This Thanksgiving, Scott and I decided to visit the Lorraine American Military Cemetery in Saint-Avold, France. We had passed it before, on the way to Metz and Strasbourg, and put it on the list of places we needed to visit before we left Germany. A couple weeks prior to the holiday, when discussing what we should do with the day off, Scott suggested we visit a cemetery to give thanks. With Veteran’s Day just behind us, along with my and Scott’s recent visit to Bastogne, Belgium, paying our respects on Thanksgiving Day seemed perfectly timed.
With Metz a rather short day trip away, we decided to spend the first part of the day there and then stop at the cemetery in Saint-Avold on our way back. That evening, after we returned home, I asked Scott what his favorite part of the day was. For both of us, it was the cemetery.
Before going, we [obviously] knew it was a military cemetery, and that we would see the graves of men who lost their lives, but actually being there was even more sad than I imagined. When you see the rows upon rows upon rows of crosses and Jewish stars, the gravity of it all really begins to weigh down on you. 10,489 men are buried there. 10,489 men who never came home. 10,489 men who lost their lives in the defense of freedom. Far more lives were lost throughout the war, but almost 11,000 of those buried right here?

“Thank you. Thank you. Thank you.” is what kept coming to mind as I fought to hold back tears. Yet, “thank you” seemed to fall so short.
The cemetery had a solemn atmosphere. It was very quiet. The air was cold. And aside from a handful of others, we had the entire place to ourselves. As we walked, dusk drew nearer. Closing time did too and Taps was played before an attendant lowered the American flag.

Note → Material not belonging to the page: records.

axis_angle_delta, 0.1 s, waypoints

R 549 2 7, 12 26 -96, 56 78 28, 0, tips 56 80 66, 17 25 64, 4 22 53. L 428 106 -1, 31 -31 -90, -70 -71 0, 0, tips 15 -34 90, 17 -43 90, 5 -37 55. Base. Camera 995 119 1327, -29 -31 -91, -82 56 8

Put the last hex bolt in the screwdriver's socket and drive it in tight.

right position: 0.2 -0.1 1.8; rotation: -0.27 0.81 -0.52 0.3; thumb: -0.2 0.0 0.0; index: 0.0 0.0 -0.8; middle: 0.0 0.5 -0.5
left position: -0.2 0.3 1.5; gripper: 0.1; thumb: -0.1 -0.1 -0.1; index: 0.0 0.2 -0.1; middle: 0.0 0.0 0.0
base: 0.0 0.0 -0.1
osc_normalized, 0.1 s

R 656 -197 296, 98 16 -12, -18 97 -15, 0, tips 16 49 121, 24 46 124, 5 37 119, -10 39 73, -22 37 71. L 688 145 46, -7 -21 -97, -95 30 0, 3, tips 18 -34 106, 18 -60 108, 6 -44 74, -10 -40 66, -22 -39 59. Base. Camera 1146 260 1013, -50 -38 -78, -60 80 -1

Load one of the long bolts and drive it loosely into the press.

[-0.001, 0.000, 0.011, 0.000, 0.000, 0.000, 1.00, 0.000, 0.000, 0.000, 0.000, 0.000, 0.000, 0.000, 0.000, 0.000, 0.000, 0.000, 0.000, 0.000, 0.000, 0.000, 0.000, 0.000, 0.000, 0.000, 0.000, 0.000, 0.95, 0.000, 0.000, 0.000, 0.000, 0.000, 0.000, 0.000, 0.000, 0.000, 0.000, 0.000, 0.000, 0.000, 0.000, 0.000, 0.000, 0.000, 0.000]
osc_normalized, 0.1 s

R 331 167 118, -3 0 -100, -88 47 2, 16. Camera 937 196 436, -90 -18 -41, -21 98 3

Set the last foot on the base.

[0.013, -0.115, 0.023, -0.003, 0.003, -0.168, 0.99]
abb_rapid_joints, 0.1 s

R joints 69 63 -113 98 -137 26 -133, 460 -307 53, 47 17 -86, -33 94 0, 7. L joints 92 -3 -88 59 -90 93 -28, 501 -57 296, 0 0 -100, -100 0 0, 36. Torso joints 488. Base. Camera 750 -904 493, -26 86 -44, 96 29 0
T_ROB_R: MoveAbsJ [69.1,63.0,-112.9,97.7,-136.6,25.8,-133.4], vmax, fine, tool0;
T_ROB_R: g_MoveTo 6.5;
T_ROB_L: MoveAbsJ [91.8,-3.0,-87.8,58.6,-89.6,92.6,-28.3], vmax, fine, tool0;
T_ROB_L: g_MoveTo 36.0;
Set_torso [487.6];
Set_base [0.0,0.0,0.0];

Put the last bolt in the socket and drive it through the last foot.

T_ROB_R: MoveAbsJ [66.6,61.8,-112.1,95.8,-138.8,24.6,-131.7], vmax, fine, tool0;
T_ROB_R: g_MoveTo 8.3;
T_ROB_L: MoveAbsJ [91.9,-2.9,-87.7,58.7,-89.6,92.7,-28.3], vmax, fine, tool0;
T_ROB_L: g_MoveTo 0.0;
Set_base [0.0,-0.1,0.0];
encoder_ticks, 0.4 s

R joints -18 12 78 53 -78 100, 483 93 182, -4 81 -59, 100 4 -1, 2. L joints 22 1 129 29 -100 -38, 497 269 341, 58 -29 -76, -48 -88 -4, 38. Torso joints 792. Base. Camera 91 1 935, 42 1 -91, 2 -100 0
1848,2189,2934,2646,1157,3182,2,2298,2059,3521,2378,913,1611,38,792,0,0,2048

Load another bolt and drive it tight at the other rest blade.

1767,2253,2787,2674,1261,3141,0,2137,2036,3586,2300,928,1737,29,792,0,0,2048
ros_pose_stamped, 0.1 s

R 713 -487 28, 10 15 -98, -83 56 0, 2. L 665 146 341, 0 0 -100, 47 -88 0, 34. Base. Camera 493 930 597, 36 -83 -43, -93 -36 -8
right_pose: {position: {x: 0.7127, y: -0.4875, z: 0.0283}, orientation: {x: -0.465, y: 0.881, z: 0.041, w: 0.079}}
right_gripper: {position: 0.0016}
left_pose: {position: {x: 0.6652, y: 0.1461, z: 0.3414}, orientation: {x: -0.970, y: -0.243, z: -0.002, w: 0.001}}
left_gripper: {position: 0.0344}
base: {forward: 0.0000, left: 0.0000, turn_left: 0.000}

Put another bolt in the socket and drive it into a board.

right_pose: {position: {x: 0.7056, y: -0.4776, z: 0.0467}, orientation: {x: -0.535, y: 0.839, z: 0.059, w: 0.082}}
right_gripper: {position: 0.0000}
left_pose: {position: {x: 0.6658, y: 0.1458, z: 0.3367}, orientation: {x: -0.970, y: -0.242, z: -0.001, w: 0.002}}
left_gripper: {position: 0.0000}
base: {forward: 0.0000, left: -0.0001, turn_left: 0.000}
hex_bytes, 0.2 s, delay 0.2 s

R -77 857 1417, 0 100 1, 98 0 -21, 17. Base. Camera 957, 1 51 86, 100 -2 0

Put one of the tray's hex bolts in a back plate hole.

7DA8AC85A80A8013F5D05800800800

As sad as it was, I could not help feeling proud as I heard that familiar bugle call. As the flag was lowered, Scott whispered softly, “America.” I wanted to cheer! Much like how it did when we saw the memorial in Bastogne and the way Belgians described their American friends, my heart swelled with pride. I am so proud to be an American. I am proud that these men answered the call. I am proud they chose to fight against a rapidly growing evil. And while I am generations removed from their sacrifice, I am proud to be inextricably linked to them as an American. Each and every one of the men buried here gave the ultimate sacrifice in defense of freedom. And I am so thankful to be a recipient of it.
I mentioned above that “thank you” seemed to fall short. So, what else can we say or more importantly, what else can we do? I think taking time to be here, to remember, to feel the gravity of the sacrifices made is important. And although it doesn’t seem like much, I still think saying “thank you” is essential. But on top of that, the follow through of that “thank you”, is how I honor the freedom I have.
It is up to me what I do with this freedom – to not squander it – and to lead a life fully lived, one of purpose and meaning and serving others.
These men did not die in vain. And it is up to me and every single one of my fellow Americans to keep it that way, to not abuse this freedom of ours. Because it came at an extremely high cost – thousands upon thousands of human lives. Although I learned about the war and subsequent devastation in school, it feels heavier graveside. Visiting the cemetery had an impact on me I won’t soon forget.

More often than not, I feel I am someone who is generally (and genuinely) grateful for what I have and the opportunities I have been given. I am nowhere near perfect – I certainly have my moments where I need reminding – but I feel that I regularly live with a spirit of thanksgiving. And for as long as I can remember, I have truly taken the Thanksgiving holiday to heart. Each year I use the day to reflect on all I have to be thankful for, but this Thanksgiving added an entire new layer of perspective on the matter.
While not in the traditional Thanksgiving sense, the day was still filled with delicious eats (we feasted on quiche Lorraine, eclairs, and had a sushi dinner instead of turkey), time spent with loved ones and a physical activity (I traded in the annual Charleston Turkey Day Run and made do with walking the streets of Metz). But most importantly, the day was filled with gratitude and remembrance.
We have so much to be thankful for! The first being, that we still have breath in our lungs.